13:17narmstrong: danvet: yup, or you can resend as you wish
13:17danvet: nah happy if you take care :-)
13:17narmstrong: danvet: sure!
13:18javierm: danvet: I think narmstrong's suggestion was to fix the author field though
13:18javierm: while in the past you asked to add both S-o-B tags
13:18narmstrong: I can do either just tell me
13:21karolherbst: HdkR: probably just works.. or maybe not as it needs some func pointers, dunno...
13:21karolherbst: I don't have hardware :D
13:25narmstrong: danvet: ok to add both SoB then?
13:25danvet: sure
13:26mlankhorst: danvet: is the merge window for v6.4-rc1 still open?
13:29danvet: mlankhorst, I guess one last -next pull or something
13:33mlankhorst: sent, didn't look too spectacular. :)
13:38HdkR: karolherbst: Sounds like a good reason to get such hardware :P
14:27danvet: mlankhorst, did you prep drm-misc-next-fixes already?
14:35mlankhorst: danvet: hm no, should that not be drm-next after merge?
14:57danvet: mlankhorst, yup, and that's pushed now so you can forward
15:44robclark: danvet: how to link to rst?
15:45danvet: robclark, https://dri.freedesktop.org/docs/drm/doc-guide/sphinx.html#cross-referencing
15:45danvet: note that functions should auto-link anywhere
15:46danvet: https://dri.freedesktop.org/docs/drm/doc-guide/kernel-doc.html#cross-referencing-from-restructuredtext
15:46danvet: there's actually good docs for the kernel's doc system :-)
15:46robclark: so just use full path then
15:47danvet: well if you want a specific chapter in an .rst then it gets more tricky
15:49danvet: need to put a sphinx tag above the heading and reference that
15:52robclark: full path I think is better.. because it is also something that looks sensible to someone looking at code instead of html ;-)
16:08robclark: `make htmldocs` does take some time..
16:17danvet: robclark, incremental is a lot better
17:27mlankhorst: done
17:28mlankhorst: drm-misc-next is closed!
17:38javierm: danvet, jfalempe: any idea how my patch could had made things worse? That's very surprising... https://lists.freedesktop.org/archives/dri-devel/2023-April/399981.html
19:17DavidHeidelberg[m]: robclark: a630 showing huge performance boost, any particular commit you suspect? :D https://gitlab.freedesktop.org/mesa/mesa/-/issues/7144#note_1865796
19:37DavidHeidelberg[m]: gallo: performance go brrrrr ^ :)
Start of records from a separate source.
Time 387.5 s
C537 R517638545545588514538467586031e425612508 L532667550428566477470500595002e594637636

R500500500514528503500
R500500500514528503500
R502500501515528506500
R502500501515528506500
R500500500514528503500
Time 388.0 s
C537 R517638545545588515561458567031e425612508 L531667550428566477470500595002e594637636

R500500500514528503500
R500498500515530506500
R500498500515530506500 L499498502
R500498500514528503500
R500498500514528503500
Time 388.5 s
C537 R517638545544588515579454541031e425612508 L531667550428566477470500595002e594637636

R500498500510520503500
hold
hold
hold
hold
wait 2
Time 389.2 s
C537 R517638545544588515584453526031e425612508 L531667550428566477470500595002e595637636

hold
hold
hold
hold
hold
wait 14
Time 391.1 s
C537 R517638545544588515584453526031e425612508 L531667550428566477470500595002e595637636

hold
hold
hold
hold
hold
19:57DavidHeidelberg[m]: this could be offender: https://gitlab.freedesktop.org/mesa/mesa/-/merge_requests/22148 but most likely this one: https://gitlab.freedesktop.org/mesa/mesa/-/merge_requests/22098
20:22robclark: more likely the latter
20:24robclark: there was also a kernel fix for anything doing short duration (<10ms) fence waits.. not sure if that shows up in any traces (stk does this)
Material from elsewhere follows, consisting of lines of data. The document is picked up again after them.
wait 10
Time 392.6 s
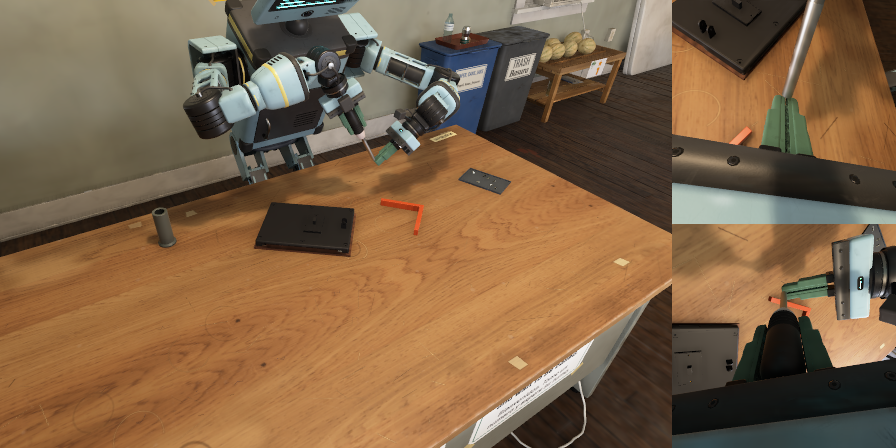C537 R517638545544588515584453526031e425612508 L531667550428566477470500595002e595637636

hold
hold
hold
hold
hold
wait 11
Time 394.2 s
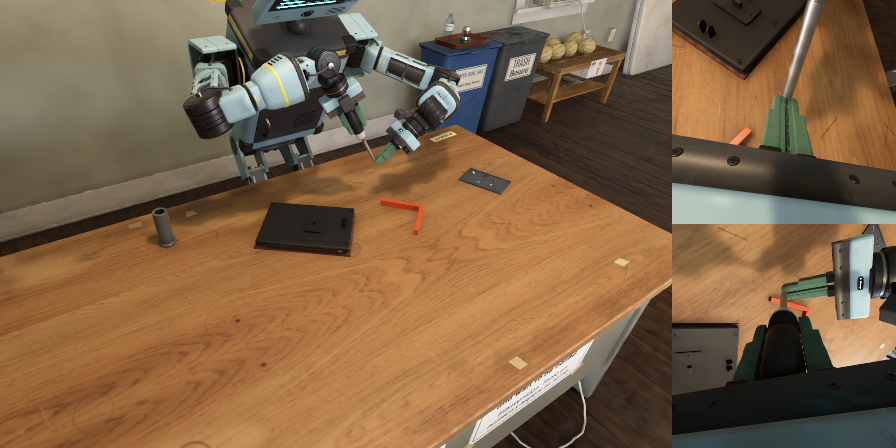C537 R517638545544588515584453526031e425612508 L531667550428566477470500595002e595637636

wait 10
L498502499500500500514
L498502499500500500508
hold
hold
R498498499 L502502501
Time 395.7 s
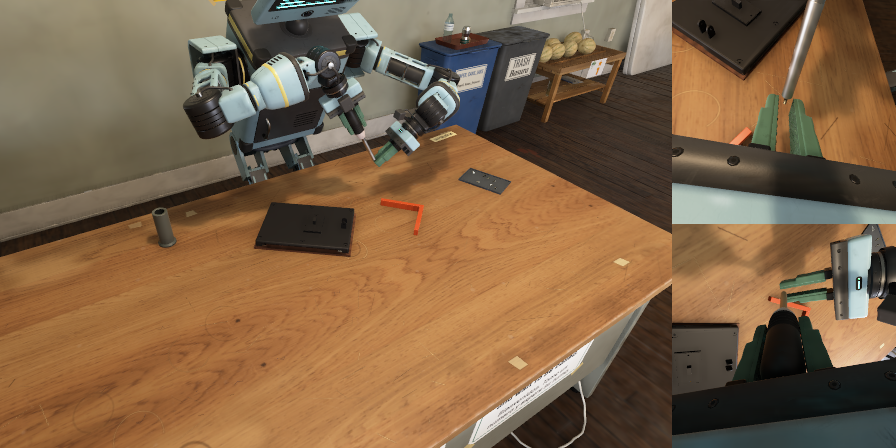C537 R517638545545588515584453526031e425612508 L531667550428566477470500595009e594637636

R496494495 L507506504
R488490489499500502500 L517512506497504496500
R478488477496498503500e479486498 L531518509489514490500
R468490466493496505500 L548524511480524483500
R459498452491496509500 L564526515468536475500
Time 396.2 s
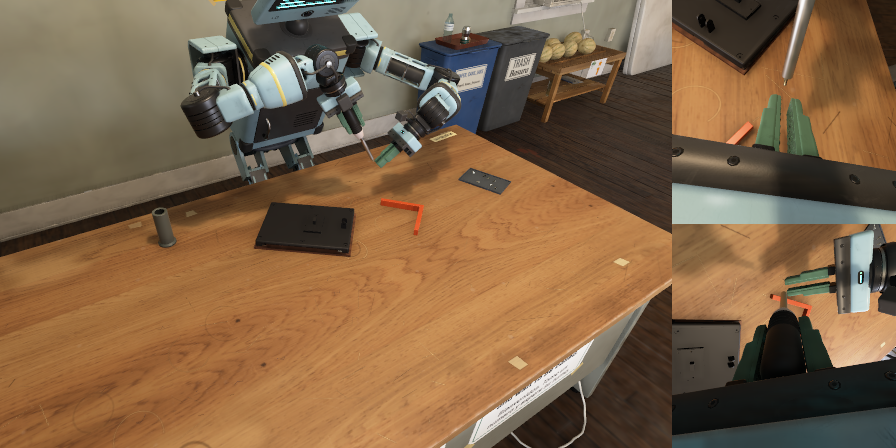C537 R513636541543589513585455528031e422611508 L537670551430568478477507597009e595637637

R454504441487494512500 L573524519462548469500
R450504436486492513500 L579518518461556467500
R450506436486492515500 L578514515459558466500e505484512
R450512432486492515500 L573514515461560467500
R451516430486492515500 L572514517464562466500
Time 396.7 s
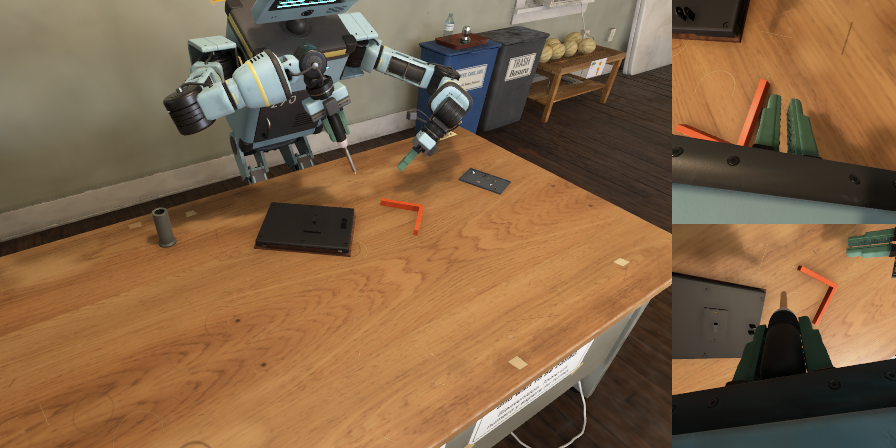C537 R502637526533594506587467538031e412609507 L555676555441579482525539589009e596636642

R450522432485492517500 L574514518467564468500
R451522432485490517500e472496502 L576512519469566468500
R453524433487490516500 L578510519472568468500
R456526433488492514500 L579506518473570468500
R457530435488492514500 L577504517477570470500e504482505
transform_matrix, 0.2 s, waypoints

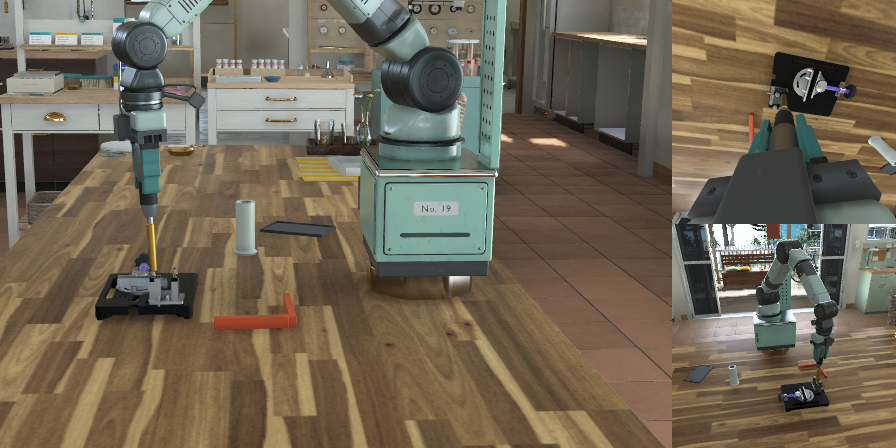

20:25robclark: (hmm, well the kernel fix might actually make the trace appear slower since the trace is just a pre-recorded # of fence waits and nothing to do with reality)
21:25karolherbst: dcbaker: seems like bindgen is doing incompatible changes and we have to know the version in meson :(
22:46Lynne: ishitatsuyuki: any ideas on how to fix this?